The __call__ method is the main entry point and receives the task context automatically through the _ctxt and _input fields.

Using PyTask in YAML

Reference a PyTask class in your flow definition:

package:
  name: my_tools

  tasks:
  - name: compile
    shell: pytask
    run: my_package.my_module.MyCompiler
    with:
      sources:
        - src/file1.v
        - src/file2.v
      optimization: "O3"
      debug: true

The PyTask class provides several advantages:

  • Type safety: Parameters are defined with Python type hints

  • Documentation: Docstrings become part of the task documentation

  • Organization: Related logic stays together in a class

  • Reusability: Classes can inherit from other classes

  • Testing: Easier to unit test than inline code

Returning Commands

A PyTask can return a shell command instead of executing directly:

@dc.dataclass
class MyTool(PyTask):
    @dc.dataclass
    class Params:
        input_file: str
        output_file: str

    async def __call__(self) -> str:
        # Generate command string
        cmd = f"my_tool -i {self.params.input_file} -o {self.params.output_file}"
        return cmd

When a string is returned, DV Flow executes it as a shell command using the configured shell (default: pytask for Python execution).

PyPkg Package Factory

For advanced use cases, DV Flow supports defining packages entirely in Python using the PyPkg class.

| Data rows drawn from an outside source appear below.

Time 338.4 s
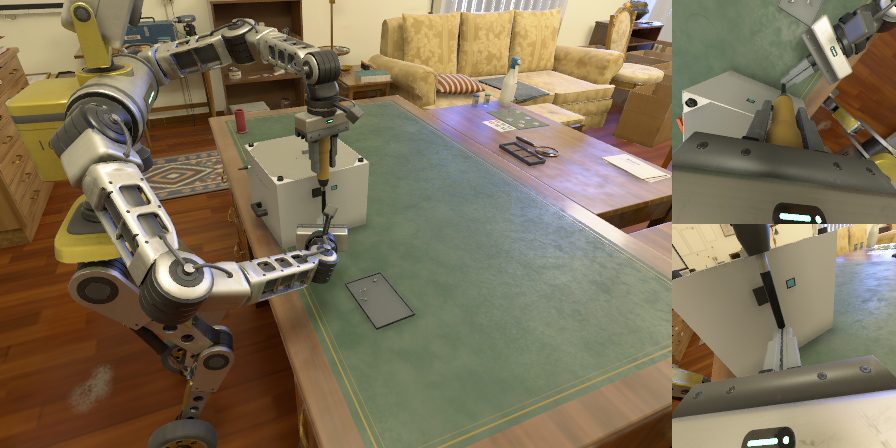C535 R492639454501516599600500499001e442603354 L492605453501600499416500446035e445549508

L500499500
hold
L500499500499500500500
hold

This enables dynamic package construction and programmatic task registration.

Defining a PyPkg

from dv_flow.mgr import PyPkg, pypkg
import dataclasses as dc

@dc.dataclass
class MyToolPackage(PyPkg):
    name = "mytool"

    @dc.dataclass
    class Params:
        version: str = "1.0"
        enable_debug: bool = False

The @pypkg decorator registers tasks with the package:

@pypkg(MyToolPackage)
@dc.dataclass
class Compile(PyTask):
    @dc.dataclass
    class Params:
        sources: list = dc.field(default_factory=list)

    async def __call__(self):
        # Task implementation
        pass

@pypkg(MyToolPackage)
@dc.dataclass
class Link(PyTask):
    @dc.dataclass
    class Params:
        objects: list = dc.field(default_factory=list)

    async def __call__(self):
        # Task implementation
        pass

PyPkg Benefits

Using PyPkg provides several advantages:

  • Code reuse: Share common Python code across tasks

  • Dynamic generation: Programmatically create task definitions

  • Type checking: Full Python type checking for package definitions

  • Version control: Package and task versions managed together

  • Testing: Unit test entire packages in Python

PyPkg packages can be distributed as Python packages and installed via pip, making them easy to share and version.

Note: PyPkg is an advanced feature. For most use cases, YAML-based package definitions with PyTask implementations provide the right balance of simplicity and power.